Мальчик вышел, напевая вполголоса. Даг вынул из кармана ключ, найденный в сумке Хуарес. Точь-в-точь такой же. На одном номер 55, на другом – 23. Он почувствовал дрожь. След взят верно. Он подошел к шкафчику под номером 23 и вставил ключ в замок. Металлическая створка со скрипом открылась, и Даг затаил дыхание. Ящик был пуст. Он засунул руку поглубже, пошарил там, отчего вся стойка закачалась, присел на корточки, чтобы осмотреть дно. Ничего. Кто-то успел все здесь подчистить. Он собирался уже закрыть дверцу, но передумал и пошарил за планкой: с обратной стороны что-то было прилеплено скотчем. Отодрав клейкую ленту, он извлек фотографию. Репродукция дагеротипа с изображением молодого черного раба, болтающегося на виселице. Должно быть, документ в свое время был напечатан в какой-то газете, и подпись под снимком гласила: «Заслуженное наказание для беглых рабов».

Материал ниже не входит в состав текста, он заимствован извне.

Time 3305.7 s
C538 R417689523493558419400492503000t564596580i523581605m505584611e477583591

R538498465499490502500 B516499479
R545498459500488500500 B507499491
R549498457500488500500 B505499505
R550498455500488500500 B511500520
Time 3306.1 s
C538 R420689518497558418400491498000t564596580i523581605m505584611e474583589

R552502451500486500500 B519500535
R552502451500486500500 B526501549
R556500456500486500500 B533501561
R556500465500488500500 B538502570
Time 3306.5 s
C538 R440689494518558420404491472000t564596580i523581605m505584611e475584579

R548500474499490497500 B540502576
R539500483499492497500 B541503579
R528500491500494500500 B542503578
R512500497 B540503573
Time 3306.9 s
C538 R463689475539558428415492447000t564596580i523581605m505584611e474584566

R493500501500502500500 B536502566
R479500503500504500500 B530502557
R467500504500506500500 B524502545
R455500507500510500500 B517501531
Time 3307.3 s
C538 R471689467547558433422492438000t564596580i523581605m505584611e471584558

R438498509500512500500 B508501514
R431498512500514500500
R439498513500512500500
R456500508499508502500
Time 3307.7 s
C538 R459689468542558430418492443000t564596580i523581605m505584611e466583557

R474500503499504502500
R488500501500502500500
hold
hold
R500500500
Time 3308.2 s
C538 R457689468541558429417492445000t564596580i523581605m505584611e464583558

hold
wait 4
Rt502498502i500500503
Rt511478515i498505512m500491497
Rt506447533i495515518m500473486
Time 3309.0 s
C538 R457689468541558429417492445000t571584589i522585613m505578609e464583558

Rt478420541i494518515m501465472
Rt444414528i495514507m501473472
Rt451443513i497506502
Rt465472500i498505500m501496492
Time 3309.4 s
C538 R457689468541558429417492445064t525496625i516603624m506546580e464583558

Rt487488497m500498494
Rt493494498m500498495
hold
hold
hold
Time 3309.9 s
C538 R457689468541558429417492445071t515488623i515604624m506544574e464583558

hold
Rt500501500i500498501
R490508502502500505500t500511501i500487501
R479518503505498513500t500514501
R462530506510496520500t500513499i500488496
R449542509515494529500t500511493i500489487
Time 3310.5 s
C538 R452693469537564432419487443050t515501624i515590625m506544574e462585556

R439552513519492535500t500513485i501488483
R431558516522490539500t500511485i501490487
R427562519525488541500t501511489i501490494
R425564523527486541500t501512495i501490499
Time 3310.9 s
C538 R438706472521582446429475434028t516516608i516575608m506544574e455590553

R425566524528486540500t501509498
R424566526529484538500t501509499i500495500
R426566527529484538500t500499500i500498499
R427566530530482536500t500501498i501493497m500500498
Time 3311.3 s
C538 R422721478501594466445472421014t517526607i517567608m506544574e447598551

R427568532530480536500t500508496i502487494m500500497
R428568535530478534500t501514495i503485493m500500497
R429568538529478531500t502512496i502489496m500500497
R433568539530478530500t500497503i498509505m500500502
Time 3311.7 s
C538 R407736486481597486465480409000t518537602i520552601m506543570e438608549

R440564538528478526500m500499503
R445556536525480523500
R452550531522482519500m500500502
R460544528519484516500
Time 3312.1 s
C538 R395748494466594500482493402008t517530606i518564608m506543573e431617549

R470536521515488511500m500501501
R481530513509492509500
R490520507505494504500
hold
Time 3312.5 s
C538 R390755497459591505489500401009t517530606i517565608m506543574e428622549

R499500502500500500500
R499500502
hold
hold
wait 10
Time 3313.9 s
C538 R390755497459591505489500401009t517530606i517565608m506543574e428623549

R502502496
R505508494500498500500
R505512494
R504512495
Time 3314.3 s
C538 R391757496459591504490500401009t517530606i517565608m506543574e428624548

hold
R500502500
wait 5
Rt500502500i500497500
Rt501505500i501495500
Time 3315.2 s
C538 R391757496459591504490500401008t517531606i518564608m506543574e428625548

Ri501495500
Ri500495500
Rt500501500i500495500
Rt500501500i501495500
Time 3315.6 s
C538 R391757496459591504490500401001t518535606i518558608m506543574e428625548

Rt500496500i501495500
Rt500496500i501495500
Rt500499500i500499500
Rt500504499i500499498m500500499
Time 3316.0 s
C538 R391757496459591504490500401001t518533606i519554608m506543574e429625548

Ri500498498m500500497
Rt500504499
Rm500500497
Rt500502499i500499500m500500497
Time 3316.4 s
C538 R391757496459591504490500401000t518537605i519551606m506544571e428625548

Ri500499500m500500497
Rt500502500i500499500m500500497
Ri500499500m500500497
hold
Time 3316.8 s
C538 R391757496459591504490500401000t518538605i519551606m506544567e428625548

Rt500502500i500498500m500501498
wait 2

Под репродукцией курсивом набрана фраза:
Король Дагобер был смельчак и хитрец,
Да только в петле он нашел свой конец.
Даг закатил глаза, казалось чувствуя в желудке противную тяжесть. Кто-то самым откровенным образом издевался над ним. Его поездку сюда предвидели. Его заставляли бежать, как осла за морковкой. Он с яростью захлопнул дверцу шкафчика и вышел из комнаты, намереваясь расспросить мальчишку-дежурного. Пара купюр, и он сможет узнать, кому принадлежал шкафчик номер 23. Кипя гневом, он быстрыми шагами пересек коридор. Хлопнула входная дверь. Неужели клиент?
Судя по всему, нет: комната по-прежнему была пуста, на полную мощь орала музыка, а мальчик стоял, склонившись над грудой аквалангов.
– Мне нужно кое-что узнать, – произнес Даг, вытаскивая из кармана деньги.
Мальчик не пошевелился, и Даг подошел поближе. От этой сумасшедшей музыки можно оглохнуть.
– Эй, я хочу узнать, кто снимал шкафчик номер двадцать три.
Черт возьми, да этот мальчишка просто идиот! Даг ударил его по плечу, чтобы тот повернулся. И почувствовал, как у него подкашиваются ноги. Мачете расколол лицо мальчика надвое, и вытекшие мозги запачкали его щеки. Даг рывком обернулся, выпустив из рук еще теплый труп, сердце бешено колотилось. Он бросился к двери, забыв про пистолет. Они не заставят его убегать, как трусливого зайца. Он прислушался, прижав ухо к двери. Только шум прибоя и стук дождя о железную крышу. Машины он не услышал, но спуститься сюда можно и с выключенным мотором. Зато, чтобы уехать, мотор нужно завести. Значит, «он» все еще здесь. Он приоткрыл дверь. Никого. Затаив дыхание, он шагнул за порог.